I got the 20th Anniversary version of Super Mario Bros. today. I like the way the Mario designers thought:

“Hmm, I’m not sure if the level is hard enough, so let’s shoot Bullet Bills at random intervals. That’ll fix it.”

I like the instruction sheet that comes with the game. I wonder if it’s faithful to the original. The level of detail they go into explaining things like “move to the right” makes it seem like yes. The best part is:

「ゲームの中のマリオはあなたです。このアドベンチャークエスト(冒険)を完結できるのは、あなただけです。」

“The Mario in the game is you. The only one who can finish this ‘adventure quest’ is you.”

earthbound kid


2005/10/15

I’m still stuck at level 8–4. The last Hammer Brother before Bowser is really good. If he had been placed in level 1–1, there are a lot of Goombas and Koopas that would be alive right now.

What I really like about Super Mario Bros. is how all the little details really work. When you jump on a Goomba, there’s a sprite of a half-squished Goomba. When you shoot one with a fireball, it flies up and drops off the screen head first. When you shoot a Piranha Plant, it disappears in a burst of light. When Mario dies, he flies up on the screen before dropping off it, giving your stomach plenty of time to ache.

Super Mario Bros. is definitely a different game from its successors. The momentum of Mario is a lot different. You can’t just change direction in mid-air like you can in the later games. For a lot of the jumps, you have to build up momentum on the first half of the jump then coast for the second half. The timing method for jumping is so ingenious I wasn’t even consciously aware of how it worked until I read a description of it: tap A to jump a short distance; hold A longer to jump higher. Certainly, I’ve been doing this since I was a child, but it’s a mark of the beauty of the game that I didn’t know exactly how I was doing it.

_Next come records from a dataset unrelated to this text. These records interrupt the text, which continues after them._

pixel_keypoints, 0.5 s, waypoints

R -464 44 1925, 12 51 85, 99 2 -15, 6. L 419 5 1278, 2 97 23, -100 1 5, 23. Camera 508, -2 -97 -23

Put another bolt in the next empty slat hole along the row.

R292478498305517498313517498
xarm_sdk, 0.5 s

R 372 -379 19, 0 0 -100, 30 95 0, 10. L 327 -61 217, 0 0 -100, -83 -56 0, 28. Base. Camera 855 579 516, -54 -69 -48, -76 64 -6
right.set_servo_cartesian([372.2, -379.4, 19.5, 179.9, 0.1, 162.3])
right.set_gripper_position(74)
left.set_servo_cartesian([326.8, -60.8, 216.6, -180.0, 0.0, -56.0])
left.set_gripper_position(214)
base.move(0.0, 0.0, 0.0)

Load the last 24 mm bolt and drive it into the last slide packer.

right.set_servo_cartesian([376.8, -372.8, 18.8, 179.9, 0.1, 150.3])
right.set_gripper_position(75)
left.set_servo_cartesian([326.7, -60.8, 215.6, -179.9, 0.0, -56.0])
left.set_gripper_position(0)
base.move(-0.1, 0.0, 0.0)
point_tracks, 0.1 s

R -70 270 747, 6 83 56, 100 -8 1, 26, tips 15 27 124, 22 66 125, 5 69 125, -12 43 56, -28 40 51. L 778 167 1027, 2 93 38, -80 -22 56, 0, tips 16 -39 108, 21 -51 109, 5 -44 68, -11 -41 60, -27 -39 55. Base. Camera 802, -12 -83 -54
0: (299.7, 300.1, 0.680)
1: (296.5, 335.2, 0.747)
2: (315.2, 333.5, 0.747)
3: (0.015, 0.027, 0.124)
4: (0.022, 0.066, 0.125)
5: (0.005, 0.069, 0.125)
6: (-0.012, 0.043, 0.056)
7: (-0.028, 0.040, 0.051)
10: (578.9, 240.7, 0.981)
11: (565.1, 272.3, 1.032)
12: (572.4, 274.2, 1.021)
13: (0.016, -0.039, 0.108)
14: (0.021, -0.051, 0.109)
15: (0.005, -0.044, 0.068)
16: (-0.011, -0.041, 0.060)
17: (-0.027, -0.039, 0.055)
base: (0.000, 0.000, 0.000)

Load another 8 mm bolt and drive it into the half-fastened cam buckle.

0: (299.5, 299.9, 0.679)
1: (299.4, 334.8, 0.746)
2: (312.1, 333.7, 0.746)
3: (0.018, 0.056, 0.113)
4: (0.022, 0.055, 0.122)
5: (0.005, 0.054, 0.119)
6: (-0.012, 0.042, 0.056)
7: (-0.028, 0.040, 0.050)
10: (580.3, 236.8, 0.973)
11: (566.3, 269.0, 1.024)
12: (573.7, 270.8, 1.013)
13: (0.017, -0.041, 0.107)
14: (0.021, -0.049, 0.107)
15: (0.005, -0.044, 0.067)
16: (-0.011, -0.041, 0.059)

Another key difference between Super Mario Bros. and say Super Mario Bros. 3 is that the original game’s plot actually makes a degree of sense. OK, the floating bricks and power-ups are weird, but the world layouts are straight forward. The first level is a plain. The second level is underground or in the sea. The third level is a jumping challenge. The fourth level is the castle, hopefully containing the princess. (The instruction booklet is pleasingly vague about the number of worlds, which means that to those who don’t know that eight is the perfect number of worlds for a Mario game, the princess really could be in this castle, not just another one.)

One thing I like about all the Mario games is that once you get used to thinking like the designers, you have a pretty good idea about which bricks will secretly contain power-ups and which pipes will secretly contain tunnels. The shame about Super Mario Bros. is that since the screen can’t scroll in any direction except for to the right, things can’t be hidden in a hard to get place. Well, except for in the ceiling. Or in a cloud world on the other side of the beanstalk. But for the most part, you know what’s up.

Super Mario Bros. 3 is probably the best game ever. And yet its plot makes no sense at all. The power-up suits are haphazard and inexplicable. The connection between plumbing and Tanooki is what now? Somehow, the game isn’t hurt by this. It’s possible that the game is even enhanced, since the plot is so supramundane. Super Mario Bros. has a bit more pedestrian of a plot, with few things that can’t be understood within the context of the game. In that sense, the strangeness of Mario was something that our world had to evolve into.

Anyhow, I need to get back to figuring out how to jump over this last crumb bum.

earthbound kid


2005/10/20

Beat it just as the train pulled into the station. Hot.